Waste management is a critical issue from an environmental, social and economic point of view. Global studies predict that by 2025, the cost of solid waste management will reach $375.5 billion annually [1]. Since the 1980s there has been a significant increase in waste disposal costs and consequently a greater incidence of illegal practices managed by organized crime. According to a 2015 report [2], the number of illegal landfills in Europe is 12,628 for a total of 2,871,186 tons of waste. The problem affects all EU countries. Italy, Poland and Germany are the countries with the largest amount of illegal waste. Europol reports illegal waste trafficking as the biggest growth area for organized crime, with revenues in the billions of euros annually [3].
The PERIVALLON project and geospatial intelligence
The PERIVALLON project is partially funded by the European Union’s Horizon 2020 program under grant agreement No. 101073952. The project includes 5 Police and Border Guard Authorities, 3 environmental protection agencies, 6 Research/Academic institutions, 8 industry partners, one EU Agency, and one Foundation, and the achieved results will be will be validated in field tests in four operational use cases in different European countries.
PERIVALLON aims to introduce Geospatial Intelligence and Earth Observation from satellites, airplanes and drones to counter illegal waste management through more effective identification of potential breaches to environmental regulations. Geospatial Intelligence helps detect violations in authorized waste treatment plants and also totally illegal landfills. PERIVALLON exploits a two-level strategy. First, a periodic large scale mapping of the territory is carried out by means of Earth Observation from satellite and aircraft, Geospatial Intelligence and Artificial Intelligence. This phase provides a list of potentially critical sites. These are evaluated by the relevant institutions to select those to be subjected to inspection, during which drones help mapping the types of waste and an assess the quantities and risk level.
Artificial intelligence at the service of geospatial intelligence for the identification of illegal landfills
Automatic image analysis is a sector of information technology that applies computer vision algorithms to solve many problems: from industrial robotics to autonomous driving to environmental surveillance. In recent times, the traditional methods of image analysis, which required ad hoc procedures for the extraction of useful characteristics on which to base the analysis, have been replaced by approaches based on machine learning (Machine Learning). In particular, Deep Learning based techniques have demonstrated impressive performance in many data analysis problems and especially in image analysis. A turning point is represented by the advent of convolutional neural networks (CNN). A CNN is a data processing architecture that relies on the convolution operation to condense input information and produce a compact representation that contains only the information needed to compute the desired output. CNNs are used primarily for image classification and object detection. Image classification predicts the types of objects that appear in an image whereas object detection determines the region of the image in which a specific type of object appears. PERIVALLON researchers apply CNNs to satellite image analysis to automate the identification of illegal waste deposits. The choice of CNN fell on the ResNet50 architecture [4], a 50-level CNN that provides an excellent compromise between classification accuracy and computational power required for training. A knowledge transfer procedure (Transfer Learning) was applied to ResNet50, which consists in subjecting a network trained in the classification of generic images to a partial retraining with aerial images. In this way the training process is accelerated and a few hundred satellite images classified by ARPA Lombardia experts are enough to achieve high precision.

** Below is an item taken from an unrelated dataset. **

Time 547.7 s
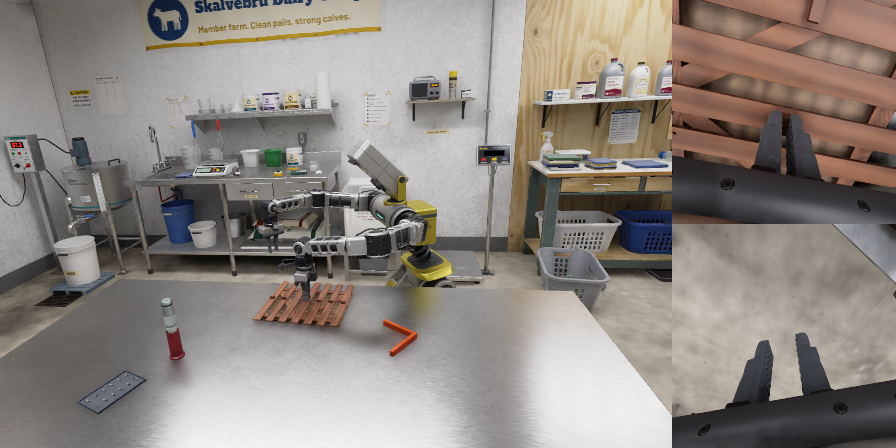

The designed CNN can identify sites of potential interest in satellite images with an accuracy of 92%. The following figure shows two examples of images classified from the realized CNN.
Thanks to PERIVALLON, it is now possible to automatically analyze a vast territory in a few hours, a task which requires weeks if done manually. The automatically produced lists of locations are sorted according to the probability that a suspicious site is present, so that the operators in charge can focus on the most “promising” sites first.

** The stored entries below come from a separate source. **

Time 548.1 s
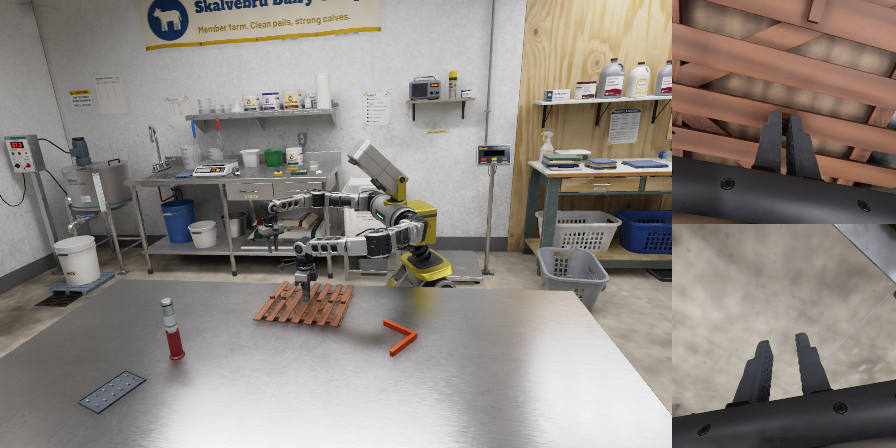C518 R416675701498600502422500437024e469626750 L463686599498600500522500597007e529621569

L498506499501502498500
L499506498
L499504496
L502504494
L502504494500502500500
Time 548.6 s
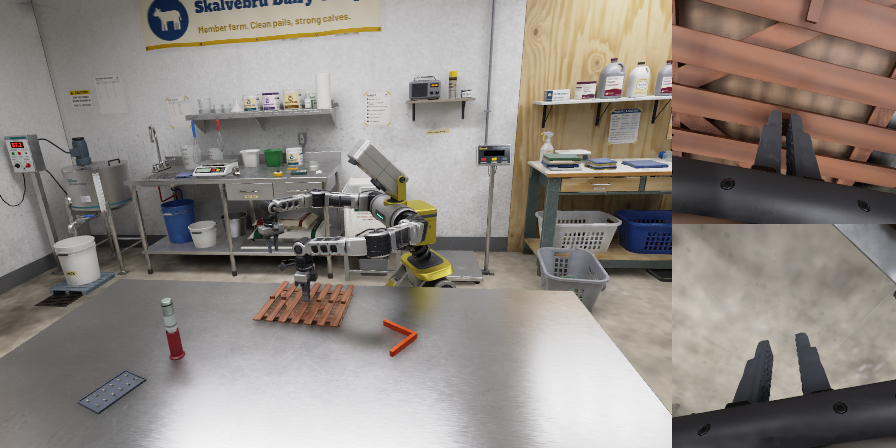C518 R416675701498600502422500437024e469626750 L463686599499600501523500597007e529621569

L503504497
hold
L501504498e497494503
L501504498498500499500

[1] Dan Hoornweg and Perinaz Bhada-Tata. “What a waste: a global review of solid waste management”. In: Urban development series knowledge papers 15 (Jan. 2012), pp. 87–88. url: https://openknowledge. worldbank.org/handle/10986/17388.
[2] Emma Watkins. “A case study on illegal localised pollution incidents in the EU.
A study compiled as part of the EFFACE project”. London: IEEP (2015) https://efface.eu/sites/default/files/EFFACE_Illegal%20localised%20pollution%20incidents%20in%20the%20EU.pdf
[3] Europol. Trash worth millions of euros. 2019.
https://www. europol.europa.eu/newsroom/news/trash-worth-millions-of- euros
[4] HE, Kaiming, et al. “Deep residual learning for image recognition”. In: Proceedings of the IEEE conference on computer vision and pattern recognition. 2016. p. 770-778.